Al Congresso ICML, il pubblico ha potuto conoscere i dati a lungo termine di due studi di fase III nel campo del linfoma a cellule del mantello e della leucemia linfatica cronica. I nuovi risultati confermano le affermazioni delle rispettive analisi iniziali.

Con l’introduzione degli anticorpi anti-CD20, la sopravvivenza dei pazienti con linfoma diffuso a grandi cellule B (DLBCL) è migliorata, ma ancora circa un terzo dei linfomi interessati reagisce alla terapia in modo prevalentemente refrattario o recidivo. Ma quanti anni di vita perdono effettivamente le persone colpite, quanto si riduce l’aspettativa di vita?

Utilizzando i registri svedesi, i ricercatori hanno analizzato i dati di oltre 7000 pazienti, compresi quelli che erano ancora vivi due anni dopo la diagnosi di DLBCL. Hanno concluso che:

  • Gli uomini di 50 anni al momento della diagnosi hanno perso circa sette anni di aspettativa di vita rispetto alla popolazione generale nel 2000, mentre nel 2012 era solo di 1,6 anni.
  • Gli uomini di 60 anni al momento della diagnosi hanno perso 6,6 anni e successivamente altri 2,1 anni rispetto ai loro connazionali non malati negli stessi momenti.
  • Per gli uomini di 70 e 80 anni al momento della diagnosi, la differenza negli anni era ancora di 4,6 anni contro 1,8 anni e 1,9 contro 0,5 anni.

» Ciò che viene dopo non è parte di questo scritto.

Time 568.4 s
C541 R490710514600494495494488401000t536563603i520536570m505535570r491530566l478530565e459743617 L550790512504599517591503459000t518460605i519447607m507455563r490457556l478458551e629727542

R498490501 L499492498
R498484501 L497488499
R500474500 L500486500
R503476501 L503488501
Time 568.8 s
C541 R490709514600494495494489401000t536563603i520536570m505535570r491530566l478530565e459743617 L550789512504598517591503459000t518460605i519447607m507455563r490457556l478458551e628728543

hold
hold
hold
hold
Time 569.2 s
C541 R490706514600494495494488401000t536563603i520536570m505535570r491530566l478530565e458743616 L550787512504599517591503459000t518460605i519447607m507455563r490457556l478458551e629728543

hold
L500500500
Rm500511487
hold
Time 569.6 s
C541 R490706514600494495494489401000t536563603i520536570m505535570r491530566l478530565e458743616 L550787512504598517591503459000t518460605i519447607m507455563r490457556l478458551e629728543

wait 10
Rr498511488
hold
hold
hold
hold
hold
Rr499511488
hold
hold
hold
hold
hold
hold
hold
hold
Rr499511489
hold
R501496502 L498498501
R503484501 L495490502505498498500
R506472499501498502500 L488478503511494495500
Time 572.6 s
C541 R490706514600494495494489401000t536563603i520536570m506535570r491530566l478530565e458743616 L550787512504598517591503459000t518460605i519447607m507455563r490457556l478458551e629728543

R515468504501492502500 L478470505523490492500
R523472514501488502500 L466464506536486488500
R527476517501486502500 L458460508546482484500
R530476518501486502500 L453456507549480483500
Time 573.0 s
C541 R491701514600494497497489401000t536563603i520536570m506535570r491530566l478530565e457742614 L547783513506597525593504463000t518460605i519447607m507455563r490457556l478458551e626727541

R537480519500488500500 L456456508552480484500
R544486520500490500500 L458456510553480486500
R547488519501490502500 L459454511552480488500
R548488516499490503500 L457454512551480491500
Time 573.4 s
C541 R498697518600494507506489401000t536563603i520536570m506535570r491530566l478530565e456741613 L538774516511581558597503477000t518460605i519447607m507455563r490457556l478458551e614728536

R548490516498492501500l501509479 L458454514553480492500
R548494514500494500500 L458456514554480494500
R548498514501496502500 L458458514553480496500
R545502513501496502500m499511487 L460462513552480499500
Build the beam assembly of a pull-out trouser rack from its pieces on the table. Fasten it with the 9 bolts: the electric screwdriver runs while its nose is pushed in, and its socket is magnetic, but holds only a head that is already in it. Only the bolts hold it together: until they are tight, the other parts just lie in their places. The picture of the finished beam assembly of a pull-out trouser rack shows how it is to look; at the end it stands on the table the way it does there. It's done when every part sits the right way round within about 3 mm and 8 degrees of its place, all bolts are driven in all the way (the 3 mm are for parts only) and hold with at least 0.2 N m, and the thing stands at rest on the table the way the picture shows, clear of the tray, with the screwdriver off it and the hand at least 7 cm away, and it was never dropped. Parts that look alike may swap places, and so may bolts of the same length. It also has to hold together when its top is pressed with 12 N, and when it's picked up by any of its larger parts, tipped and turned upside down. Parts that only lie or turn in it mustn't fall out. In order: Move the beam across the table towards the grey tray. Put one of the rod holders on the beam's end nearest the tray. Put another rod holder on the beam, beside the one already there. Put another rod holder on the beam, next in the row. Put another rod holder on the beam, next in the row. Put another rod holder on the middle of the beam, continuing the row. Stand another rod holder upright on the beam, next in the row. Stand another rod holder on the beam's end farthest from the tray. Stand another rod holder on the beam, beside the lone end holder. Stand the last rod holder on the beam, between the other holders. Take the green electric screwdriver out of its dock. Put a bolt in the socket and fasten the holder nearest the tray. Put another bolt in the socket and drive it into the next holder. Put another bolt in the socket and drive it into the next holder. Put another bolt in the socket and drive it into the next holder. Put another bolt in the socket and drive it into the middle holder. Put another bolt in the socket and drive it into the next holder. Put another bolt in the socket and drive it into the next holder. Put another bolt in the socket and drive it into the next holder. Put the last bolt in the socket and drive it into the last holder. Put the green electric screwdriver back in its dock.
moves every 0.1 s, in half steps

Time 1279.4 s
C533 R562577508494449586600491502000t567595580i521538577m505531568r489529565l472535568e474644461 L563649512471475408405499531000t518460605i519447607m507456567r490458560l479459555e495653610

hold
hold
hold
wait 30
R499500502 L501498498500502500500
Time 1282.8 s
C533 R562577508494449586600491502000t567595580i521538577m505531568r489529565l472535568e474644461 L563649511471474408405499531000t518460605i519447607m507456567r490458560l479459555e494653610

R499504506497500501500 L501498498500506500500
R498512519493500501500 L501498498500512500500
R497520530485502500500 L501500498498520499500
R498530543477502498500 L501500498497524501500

Sebbene i pazienti abbiano perso un totale di 5,5 anni di aspettativa di vita alla fine dello studio rispetto ai loro connazionali non malati, i dati presentati mostrano in modo impressionante i progressi compiuti dalla medicina negli ultimi anni. Soprattutto i giovani sotto i 60 anni ne traggono grande beneficio. L’aumento dell’aspettativa di vita nel tempo potrebbe essere dovuto non solo alla terapia primaria stessa – il rituximab è stato immesso sul mercato per la prima volta all’inizio del millennio – ma anche al miglioramento delle misure di supporto.

Un’altra analisi presentata al congresso ha dimostrato che la profilassi delle infezioni durante la chemioterapia con rituximab può essere decisiva. Confrontando i risultati di due studi prospettici, si nota una differenza significativa a favore di questa misura di supporto. In RICOVER-60 [1], dove i pazienti hanno ricevuto ciprofloxacina (500 mg/d) solo nei casi di leucocitopenia grave, cioè. < 1000/mm3, si è registrato un numero significativamente maggiore di infezioni di grado 3/4 rispetto a OPTIMAL >60 [2] con assunzione obbligatoria di aciclovir/cotrimoxazolo – il primo nella dose 4× 400 mg/d, il secondo 2× come dose doppia in due giorni feriali, in aggiunta alla ciprofloxacina. Questo nonostante le condizioni demografiche più sfavorevoli di OPTIMAL >60. C’è stato anche un numero significativamente maggiore di decessi associati alla terapia senza profilassi con aciclovir/cotrimoxazolo.

In entrambi gli studi, i pazienti hanno ricevuto fattori di crescita (fattori stimolanti le colonie di granulociti, G-CSF) sotto forma di (PEG)filgrastim, che hanno l’effetto di far sì che i globuli bianchi non scendano tanto e risalgano più rapidamente.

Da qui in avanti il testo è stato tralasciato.